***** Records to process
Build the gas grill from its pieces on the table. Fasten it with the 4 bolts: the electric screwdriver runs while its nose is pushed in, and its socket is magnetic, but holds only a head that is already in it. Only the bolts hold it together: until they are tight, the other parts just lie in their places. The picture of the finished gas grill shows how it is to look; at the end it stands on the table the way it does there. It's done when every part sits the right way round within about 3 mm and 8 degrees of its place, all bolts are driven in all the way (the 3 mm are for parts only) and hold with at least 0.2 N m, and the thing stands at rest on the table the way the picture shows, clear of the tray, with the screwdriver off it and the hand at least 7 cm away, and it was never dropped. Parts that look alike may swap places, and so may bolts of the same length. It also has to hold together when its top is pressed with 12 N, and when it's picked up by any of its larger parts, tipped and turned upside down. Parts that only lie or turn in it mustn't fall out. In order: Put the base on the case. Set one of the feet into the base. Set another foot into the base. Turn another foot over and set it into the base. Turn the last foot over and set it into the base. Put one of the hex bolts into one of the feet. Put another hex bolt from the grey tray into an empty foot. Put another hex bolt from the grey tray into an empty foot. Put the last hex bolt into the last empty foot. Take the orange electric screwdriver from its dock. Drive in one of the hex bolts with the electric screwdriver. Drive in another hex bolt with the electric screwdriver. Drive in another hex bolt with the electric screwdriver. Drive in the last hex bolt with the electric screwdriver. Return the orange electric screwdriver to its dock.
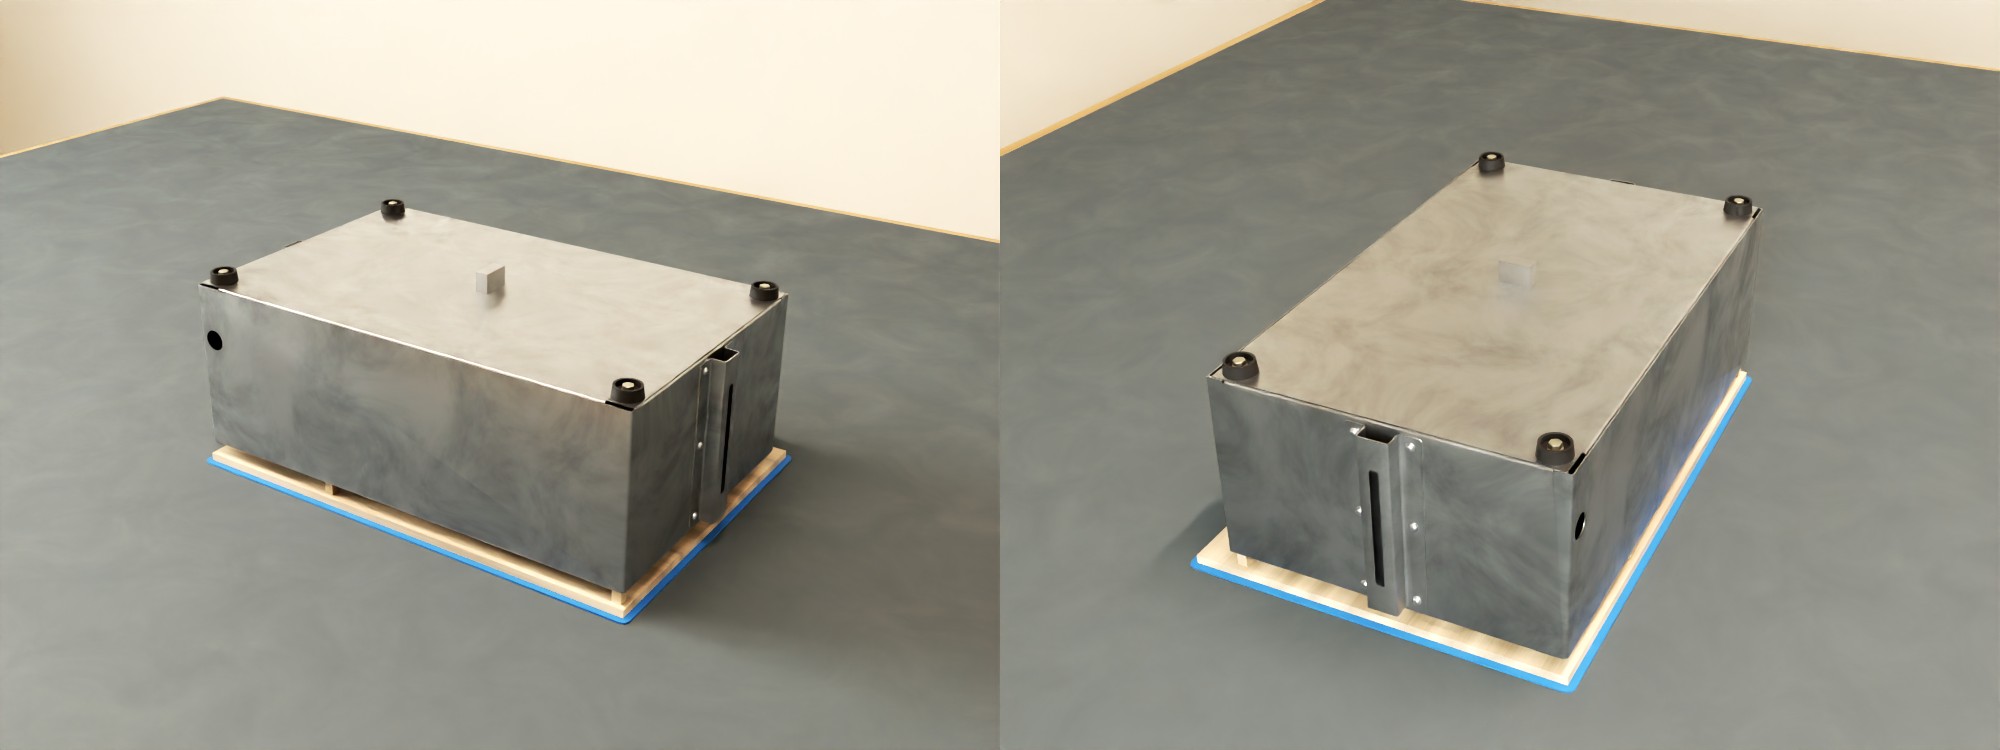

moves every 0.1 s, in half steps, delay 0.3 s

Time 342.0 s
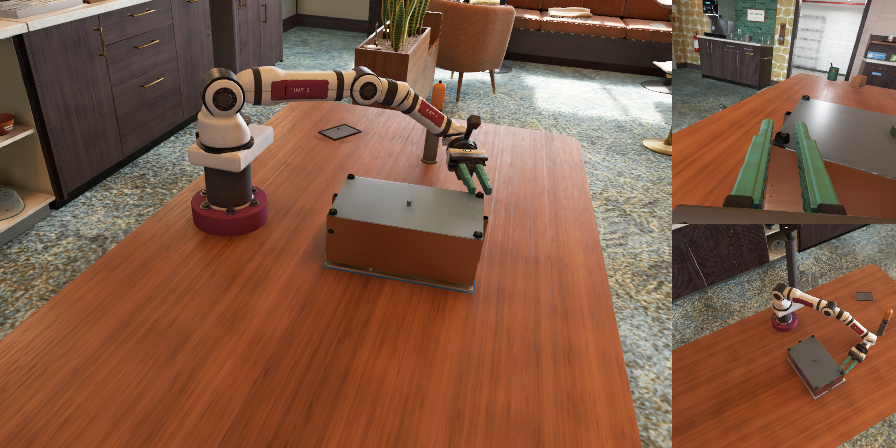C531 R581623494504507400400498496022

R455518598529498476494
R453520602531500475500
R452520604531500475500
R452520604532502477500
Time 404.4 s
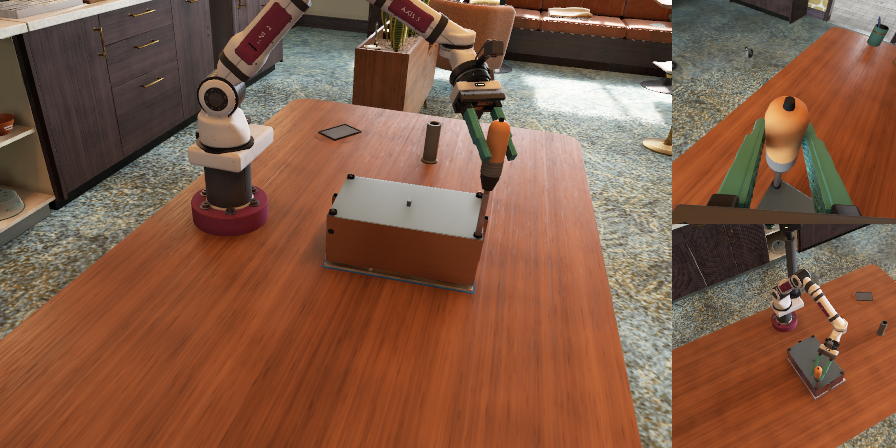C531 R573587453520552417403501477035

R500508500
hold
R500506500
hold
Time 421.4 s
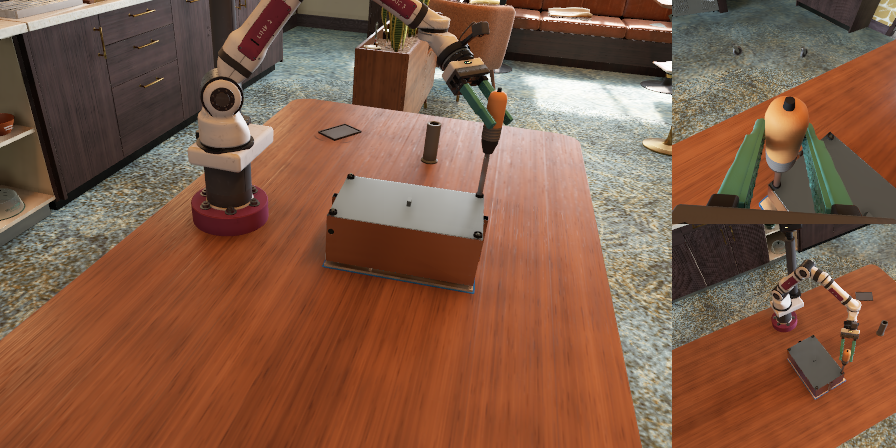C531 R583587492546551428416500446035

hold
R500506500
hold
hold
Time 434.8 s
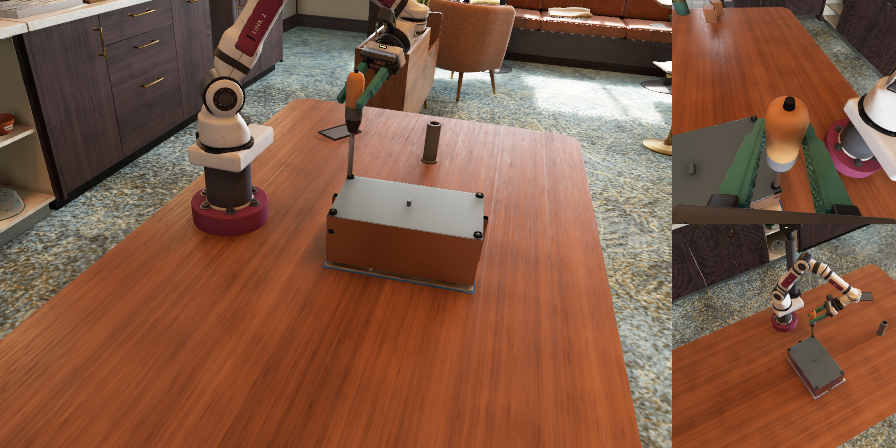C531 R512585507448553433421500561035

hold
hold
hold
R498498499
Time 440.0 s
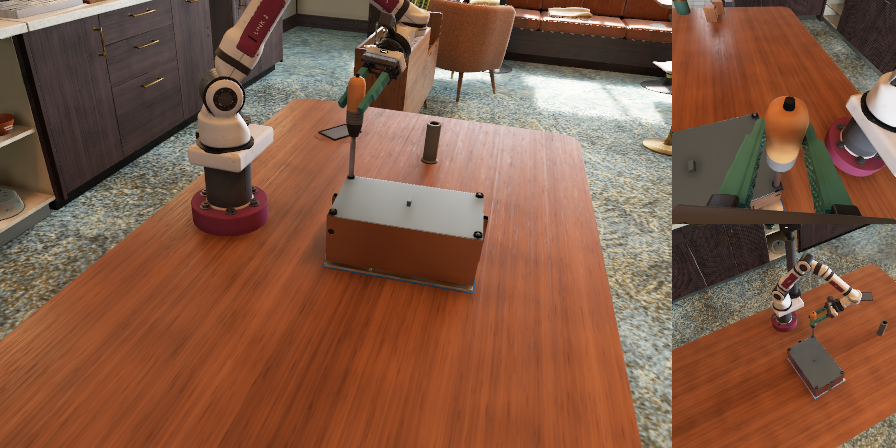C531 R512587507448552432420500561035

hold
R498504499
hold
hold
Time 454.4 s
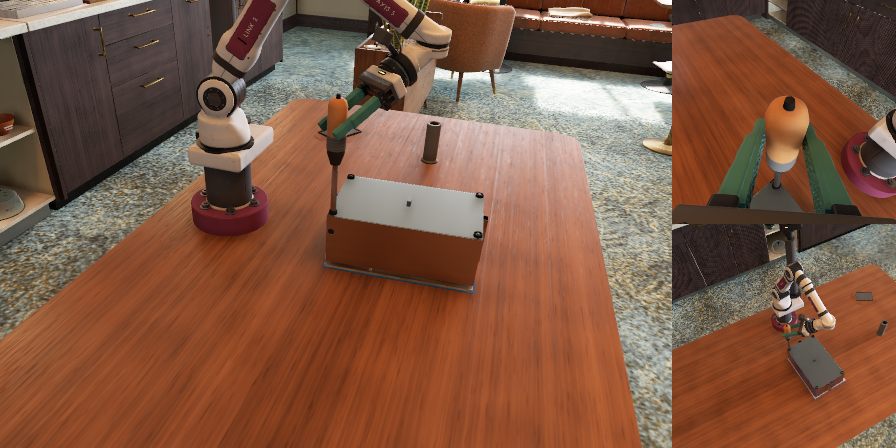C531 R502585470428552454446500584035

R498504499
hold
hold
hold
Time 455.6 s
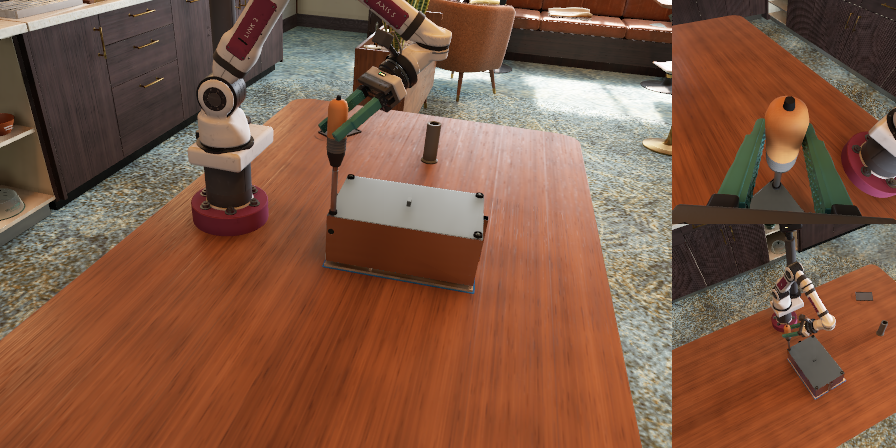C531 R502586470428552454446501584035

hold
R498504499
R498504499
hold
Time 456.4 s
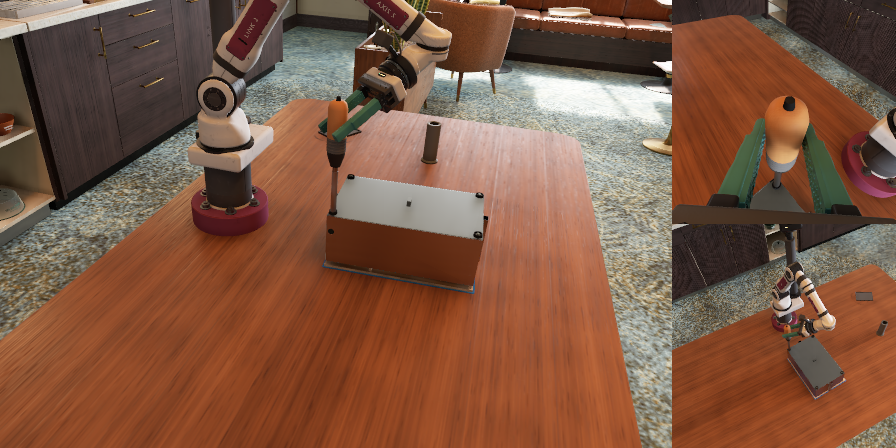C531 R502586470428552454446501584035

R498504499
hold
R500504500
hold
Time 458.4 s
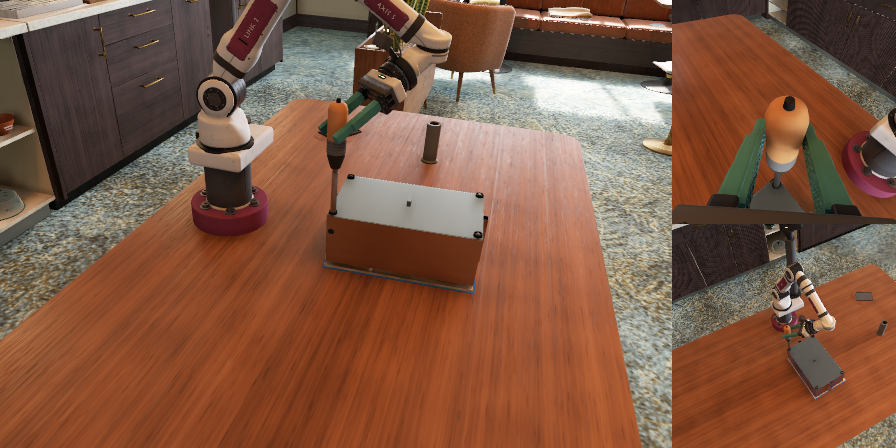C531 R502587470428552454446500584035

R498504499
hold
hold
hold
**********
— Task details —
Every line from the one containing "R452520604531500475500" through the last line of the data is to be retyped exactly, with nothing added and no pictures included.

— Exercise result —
R452520604531500475500
R452520604532502477500
Time 404.4 s
C531 R573587453520552417403501477035

R500508500
hold
R500506500
hold
Time 421.4 s
C531 R583587492546551428416500446035

hold
R500506500
hold
hold
Time 434.8 s
C531 R512585507448553433421500561035

hold
hold
hold
R498498499
Time 440.0 s
C531 R512587507448552432420500561035

hold
R498504499
hold
hold
Time 454.4 s
C531 R502585470428552454446500584035

R498504499
hold
hold
hold
Time 455.6 s
C531 R502586470428552454446501584035

hold
R498504499
R498504499
hold
Time 456.4 s
C531 R502586470428552454446501584035

R498504499
hold
R500504500
hold
Time 458.4 s
C531 R502587470428552454446500584035

R498504499
hold
hold
hold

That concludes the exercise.